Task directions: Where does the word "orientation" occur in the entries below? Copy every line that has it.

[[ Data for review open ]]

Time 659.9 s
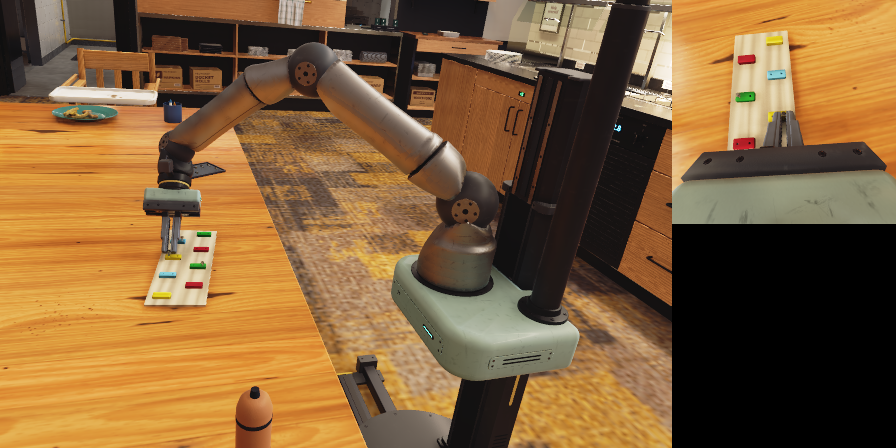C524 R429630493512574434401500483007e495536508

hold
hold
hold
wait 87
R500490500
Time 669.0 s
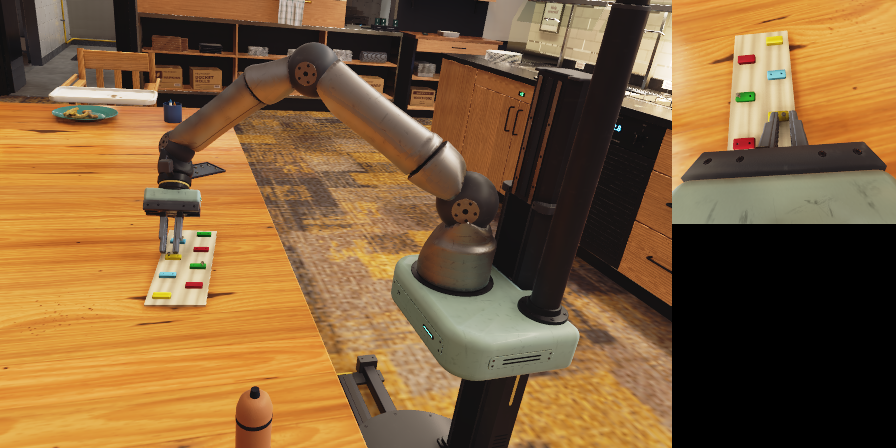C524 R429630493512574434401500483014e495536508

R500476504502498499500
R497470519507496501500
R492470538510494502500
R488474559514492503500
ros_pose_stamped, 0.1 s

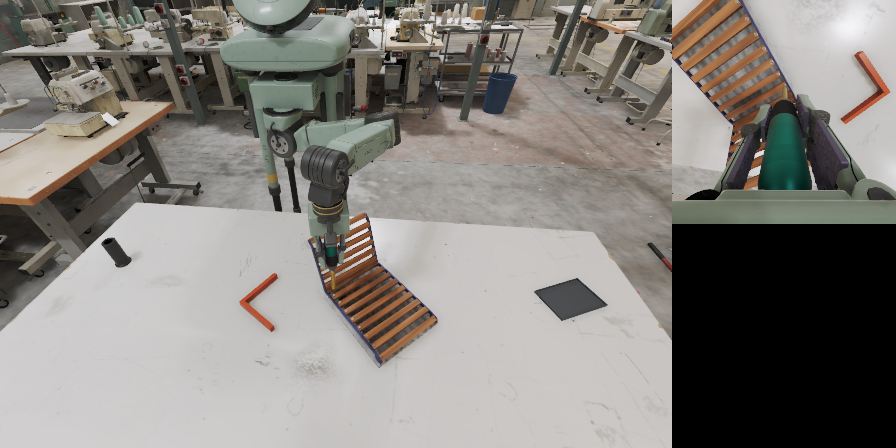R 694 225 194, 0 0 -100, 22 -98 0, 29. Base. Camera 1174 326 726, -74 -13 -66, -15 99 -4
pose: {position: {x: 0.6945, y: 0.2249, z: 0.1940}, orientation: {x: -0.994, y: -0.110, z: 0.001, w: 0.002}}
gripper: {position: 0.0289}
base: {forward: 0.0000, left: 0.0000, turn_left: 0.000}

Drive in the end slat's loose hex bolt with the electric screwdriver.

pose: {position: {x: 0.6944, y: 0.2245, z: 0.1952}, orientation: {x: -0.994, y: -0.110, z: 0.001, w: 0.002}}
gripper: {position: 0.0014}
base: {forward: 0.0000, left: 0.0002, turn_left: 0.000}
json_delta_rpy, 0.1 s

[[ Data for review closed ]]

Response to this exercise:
pose: {position: {x: 0.6945, y: 0.2249, z: 0.1940}, orientation: {x: -0.994, y: -0.110, z: 0.001, w: 0.002}}
pose: {position: {x: 0.6944, y: 0.2245, z: 0.1952}, orientation: {x: -0.994, y: -0.110, z: 0.001, w: 0.002}}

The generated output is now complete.